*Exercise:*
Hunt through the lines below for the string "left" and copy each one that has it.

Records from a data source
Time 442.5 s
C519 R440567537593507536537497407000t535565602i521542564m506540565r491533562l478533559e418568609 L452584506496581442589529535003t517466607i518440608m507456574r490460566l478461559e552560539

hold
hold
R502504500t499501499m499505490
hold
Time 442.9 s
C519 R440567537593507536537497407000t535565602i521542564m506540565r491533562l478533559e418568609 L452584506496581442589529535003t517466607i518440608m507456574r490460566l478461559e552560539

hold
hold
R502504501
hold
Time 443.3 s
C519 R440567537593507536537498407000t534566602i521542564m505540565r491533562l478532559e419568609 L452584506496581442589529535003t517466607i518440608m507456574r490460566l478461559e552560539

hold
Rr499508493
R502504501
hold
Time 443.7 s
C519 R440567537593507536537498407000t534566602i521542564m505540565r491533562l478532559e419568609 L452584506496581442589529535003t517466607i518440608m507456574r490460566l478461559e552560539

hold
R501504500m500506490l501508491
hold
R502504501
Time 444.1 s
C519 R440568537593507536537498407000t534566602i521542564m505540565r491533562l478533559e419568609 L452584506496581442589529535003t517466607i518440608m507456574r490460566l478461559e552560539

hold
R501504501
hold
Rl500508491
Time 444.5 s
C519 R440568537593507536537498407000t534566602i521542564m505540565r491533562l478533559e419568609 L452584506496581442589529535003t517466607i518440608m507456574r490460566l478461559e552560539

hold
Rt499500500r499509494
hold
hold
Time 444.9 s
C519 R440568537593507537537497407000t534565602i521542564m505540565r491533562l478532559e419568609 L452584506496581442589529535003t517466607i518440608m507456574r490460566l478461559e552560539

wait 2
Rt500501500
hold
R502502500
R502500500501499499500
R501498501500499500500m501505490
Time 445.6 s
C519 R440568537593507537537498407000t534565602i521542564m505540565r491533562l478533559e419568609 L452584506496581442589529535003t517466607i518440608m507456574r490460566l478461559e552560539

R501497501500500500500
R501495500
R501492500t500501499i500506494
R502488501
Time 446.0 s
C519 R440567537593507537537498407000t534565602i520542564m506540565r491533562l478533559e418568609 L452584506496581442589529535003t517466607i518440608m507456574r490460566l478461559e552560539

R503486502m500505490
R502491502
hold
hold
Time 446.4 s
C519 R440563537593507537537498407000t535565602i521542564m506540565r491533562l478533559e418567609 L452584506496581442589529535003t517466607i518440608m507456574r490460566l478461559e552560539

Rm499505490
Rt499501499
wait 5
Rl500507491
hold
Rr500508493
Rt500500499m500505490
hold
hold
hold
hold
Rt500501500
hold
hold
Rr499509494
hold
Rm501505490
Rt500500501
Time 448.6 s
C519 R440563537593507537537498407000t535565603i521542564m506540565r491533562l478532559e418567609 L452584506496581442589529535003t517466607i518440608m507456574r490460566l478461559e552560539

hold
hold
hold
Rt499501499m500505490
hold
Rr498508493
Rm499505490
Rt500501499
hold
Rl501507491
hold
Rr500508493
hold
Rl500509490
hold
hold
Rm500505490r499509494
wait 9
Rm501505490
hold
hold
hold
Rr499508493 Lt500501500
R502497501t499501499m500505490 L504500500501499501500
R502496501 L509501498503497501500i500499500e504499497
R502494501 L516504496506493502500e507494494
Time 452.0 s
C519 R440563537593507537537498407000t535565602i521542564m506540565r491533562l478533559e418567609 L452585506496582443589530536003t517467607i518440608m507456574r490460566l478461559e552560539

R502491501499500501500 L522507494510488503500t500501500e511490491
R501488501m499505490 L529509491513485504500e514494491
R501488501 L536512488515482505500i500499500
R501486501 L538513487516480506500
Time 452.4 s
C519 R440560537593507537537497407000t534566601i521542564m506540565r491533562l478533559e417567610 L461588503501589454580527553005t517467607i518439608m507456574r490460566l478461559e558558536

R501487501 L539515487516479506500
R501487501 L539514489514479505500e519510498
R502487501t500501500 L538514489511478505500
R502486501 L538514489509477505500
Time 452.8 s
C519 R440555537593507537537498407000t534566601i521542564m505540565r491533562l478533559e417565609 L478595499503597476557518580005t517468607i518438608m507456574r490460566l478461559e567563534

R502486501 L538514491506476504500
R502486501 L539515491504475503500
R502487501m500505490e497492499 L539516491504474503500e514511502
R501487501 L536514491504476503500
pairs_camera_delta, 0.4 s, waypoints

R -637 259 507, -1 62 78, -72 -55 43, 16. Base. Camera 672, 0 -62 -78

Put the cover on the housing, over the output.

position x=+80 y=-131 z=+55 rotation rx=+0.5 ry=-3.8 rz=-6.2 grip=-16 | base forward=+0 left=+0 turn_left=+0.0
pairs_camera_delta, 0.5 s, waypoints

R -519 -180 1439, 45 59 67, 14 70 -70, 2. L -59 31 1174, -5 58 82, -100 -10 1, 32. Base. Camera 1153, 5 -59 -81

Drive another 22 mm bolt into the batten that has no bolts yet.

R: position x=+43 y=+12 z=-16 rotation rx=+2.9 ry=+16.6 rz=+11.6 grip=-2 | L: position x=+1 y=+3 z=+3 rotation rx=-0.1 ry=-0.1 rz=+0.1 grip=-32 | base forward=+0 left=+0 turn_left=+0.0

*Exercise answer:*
position x=+80 y=-131 z=+55 rotation rx=+0.5 ry=-3.8 rz=-6.2 grip=-16 | base forward=+0 left=+0 turn_left=+0.0
R: position x=+43 y=+12 z=-16 rotation rx=+2.9 ry=+16.6 rz=+11.6 grip=-2 | L: position x=+1 y=+3 z=+3 rotation rx=-0.1 ry=-0.1 rz=+0.1 grip=-32 | base forward=+0 left=+0 turn_left=+0.0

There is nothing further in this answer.